Because we do not know precisely when Jefferson took an interest in Sally Hemings, we cannot know how, or even whether, his feelings about her accelerated or influenced the marked cooling of his ardor for Cosway. It is possible for a man to maintain an attraction to more than one woman at a time, and for attraction to wax and wane. In fact, at points in 1788, if one were to read Jefferson’s letters to Angelica Church, whom he met in Paris in 1787, and Maria Cosway together, one would be hard-pressed to know which woman he liked better. This gives a good indication of the depth of his feelings about these two women, as the equally flirtatious tone taken with both tends to cancel out the idea that either one was the object of a serious pursuit. Or to put it another way, Jefferson’s pursuit may have been serious in that he would not have minded having sex with these women, but not serious in the sense that he ever thought of making a life with either of them. Just as men can be interested in more than one woman simultaneously, they can also have women for different purposes—short-term dalliances or long-term alliances.

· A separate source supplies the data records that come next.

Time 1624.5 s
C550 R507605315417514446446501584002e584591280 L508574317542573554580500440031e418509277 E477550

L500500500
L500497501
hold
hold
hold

Though Jefferson continued to flirt harmlessly and intermittently in his letters to Church after he returned to the United States, it is not likely that he contemplated a deep involvement with her. Not only was she married, she had four children. An affair would have threatened her marriage and her family. It is almost inconceivable that Jefferson would have been serious about, or even comfortable with, a woman who would have sacrificed her relationship with her children for him. Of Cosway, Church, and Hemings, Hemings was the only one he had any reasonable prospect of being involved with on a serious and long-term basis. Except in the occasional letters that passed between him, Cosway, and Church over the years, once Jefferson returned to America with Hemings, he never again developed with any other woman the kind of relationship he had with Cosway and Church or engaged in the same type of playful quasi-sexual epistolary banter.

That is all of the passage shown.